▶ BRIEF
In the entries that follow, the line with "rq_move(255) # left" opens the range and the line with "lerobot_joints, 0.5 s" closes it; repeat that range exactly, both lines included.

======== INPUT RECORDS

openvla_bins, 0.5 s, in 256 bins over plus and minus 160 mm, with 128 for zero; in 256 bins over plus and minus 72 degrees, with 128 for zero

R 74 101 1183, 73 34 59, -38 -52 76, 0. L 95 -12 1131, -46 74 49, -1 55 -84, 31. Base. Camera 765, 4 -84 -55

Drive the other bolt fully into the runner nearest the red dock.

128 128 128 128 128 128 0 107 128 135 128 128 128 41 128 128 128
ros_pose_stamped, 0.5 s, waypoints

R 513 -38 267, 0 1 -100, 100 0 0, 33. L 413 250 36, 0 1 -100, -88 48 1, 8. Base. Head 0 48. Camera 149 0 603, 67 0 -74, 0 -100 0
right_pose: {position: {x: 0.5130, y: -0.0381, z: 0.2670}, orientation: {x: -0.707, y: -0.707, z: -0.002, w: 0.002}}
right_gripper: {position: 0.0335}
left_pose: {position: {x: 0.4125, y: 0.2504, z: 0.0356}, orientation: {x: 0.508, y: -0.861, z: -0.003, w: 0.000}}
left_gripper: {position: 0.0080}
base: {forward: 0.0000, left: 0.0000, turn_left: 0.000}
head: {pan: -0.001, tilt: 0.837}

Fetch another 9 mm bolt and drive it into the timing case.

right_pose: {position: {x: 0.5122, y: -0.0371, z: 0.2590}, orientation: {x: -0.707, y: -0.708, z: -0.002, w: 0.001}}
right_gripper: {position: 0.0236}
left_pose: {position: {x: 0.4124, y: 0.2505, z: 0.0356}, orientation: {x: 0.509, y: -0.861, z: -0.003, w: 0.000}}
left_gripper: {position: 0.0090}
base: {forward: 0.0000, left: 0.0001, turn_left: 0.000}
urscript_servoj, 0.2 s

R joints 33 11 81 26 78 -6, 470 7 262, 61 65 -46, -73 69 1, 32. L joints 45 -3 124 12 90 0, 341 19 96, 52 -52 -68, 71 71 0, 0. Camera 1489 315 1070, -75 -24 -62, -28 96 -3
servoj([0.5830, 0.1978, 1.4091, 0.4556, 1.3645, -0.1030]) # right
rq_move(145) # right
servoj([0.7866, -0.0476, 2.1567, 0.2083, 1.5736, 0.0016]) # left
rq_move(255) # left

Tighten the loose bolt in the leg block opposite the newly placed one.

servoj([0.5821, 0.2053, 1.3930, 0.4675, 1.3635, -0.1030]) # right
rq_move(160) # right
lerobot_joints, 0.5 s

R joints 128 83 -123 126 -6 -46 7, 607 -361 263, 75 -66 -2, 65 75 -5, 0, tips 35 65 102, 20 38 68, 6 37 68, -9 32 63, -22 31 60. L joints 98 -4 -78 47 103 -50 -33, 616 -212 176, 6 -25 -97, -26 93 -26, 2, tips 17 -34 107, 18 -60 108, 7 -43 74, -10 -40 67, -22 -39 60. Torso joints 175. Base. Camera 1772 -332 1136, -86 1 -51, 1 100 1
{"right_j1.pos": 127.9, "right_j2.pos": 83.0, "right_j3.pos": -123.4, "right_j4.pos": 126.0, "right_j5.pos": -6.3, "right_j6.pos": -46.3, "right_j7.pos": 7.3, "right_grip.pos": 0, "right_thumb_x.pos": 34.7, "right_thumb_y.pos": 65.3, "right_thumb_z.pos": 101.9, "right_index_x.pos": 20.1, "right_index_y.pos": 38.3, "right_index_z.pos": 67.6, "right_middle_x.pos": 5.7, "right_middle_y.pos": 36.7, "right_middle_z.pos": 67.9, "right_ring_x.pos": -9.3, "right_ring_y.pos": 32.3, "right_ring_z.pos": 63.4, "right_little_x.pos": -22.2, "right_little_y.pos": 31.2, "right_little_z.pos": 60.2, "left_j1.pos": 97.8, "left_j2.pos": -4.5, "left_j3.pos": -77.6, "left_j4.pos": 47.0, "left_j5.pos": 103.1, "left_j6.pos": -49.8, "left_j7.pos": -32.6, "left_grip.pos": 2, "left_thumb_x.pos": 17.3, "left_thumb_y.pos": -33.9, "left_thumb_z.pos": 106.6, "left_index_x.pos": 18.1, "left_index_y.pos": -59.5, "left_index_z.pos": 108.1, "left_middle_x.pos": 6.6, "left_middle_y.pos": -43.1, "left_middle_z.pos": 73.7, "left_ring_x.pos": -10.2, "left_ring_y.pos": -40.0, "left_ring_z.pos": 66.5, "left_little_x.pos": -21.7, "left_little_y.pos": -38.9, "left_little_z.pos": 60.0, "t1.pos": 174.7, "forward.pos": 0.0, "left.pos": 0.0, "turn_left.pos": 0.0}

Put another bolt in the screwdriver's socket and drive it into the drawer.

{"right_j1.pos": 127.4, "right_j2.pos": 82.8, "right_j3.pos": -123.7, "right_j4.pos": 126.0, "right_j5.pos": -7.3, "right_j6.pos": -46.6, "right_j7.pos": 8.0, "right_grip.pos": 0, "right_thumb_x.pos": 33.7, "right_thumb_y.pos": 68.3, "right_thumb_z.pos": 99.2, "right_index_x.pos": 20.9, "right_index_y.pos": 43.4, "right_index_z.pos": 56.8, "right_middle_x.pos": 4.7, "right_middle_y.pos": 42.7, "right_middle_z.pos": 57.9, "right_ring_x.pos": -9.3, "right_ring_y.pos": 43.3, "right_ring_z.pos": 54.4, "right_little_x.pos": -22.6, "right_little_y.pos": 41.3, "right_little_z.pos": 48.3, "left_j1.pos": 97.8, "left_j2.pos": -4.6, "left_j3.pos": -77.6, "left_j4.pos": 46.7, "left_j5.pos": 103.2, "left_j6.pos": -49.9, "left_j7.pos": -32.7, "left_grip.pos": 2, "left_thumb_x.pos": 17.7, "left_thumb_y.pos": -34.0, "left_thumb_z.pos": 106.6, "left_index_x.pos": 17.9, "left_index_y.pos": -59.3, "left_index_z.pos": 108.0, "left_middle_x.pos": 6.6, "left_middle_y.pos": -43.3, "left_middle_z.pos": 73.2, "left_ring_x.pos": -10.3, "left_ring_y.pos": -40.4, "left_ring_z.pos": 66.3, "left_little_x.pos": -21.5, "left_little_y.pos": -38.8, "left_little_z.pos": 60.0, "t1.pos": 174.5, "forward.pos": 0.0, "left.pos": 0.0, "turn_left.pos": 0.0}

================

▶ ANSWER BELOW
rq_move(255) # left

Tighten the loose bolt in the leg block opposite the newly placed one.

servoj([0.5821, 0.2053, 1.3930, 0.4675, 1.3635, -0.1030]) # right
rq_move(160) # right
lerobot_joints, 0.5 s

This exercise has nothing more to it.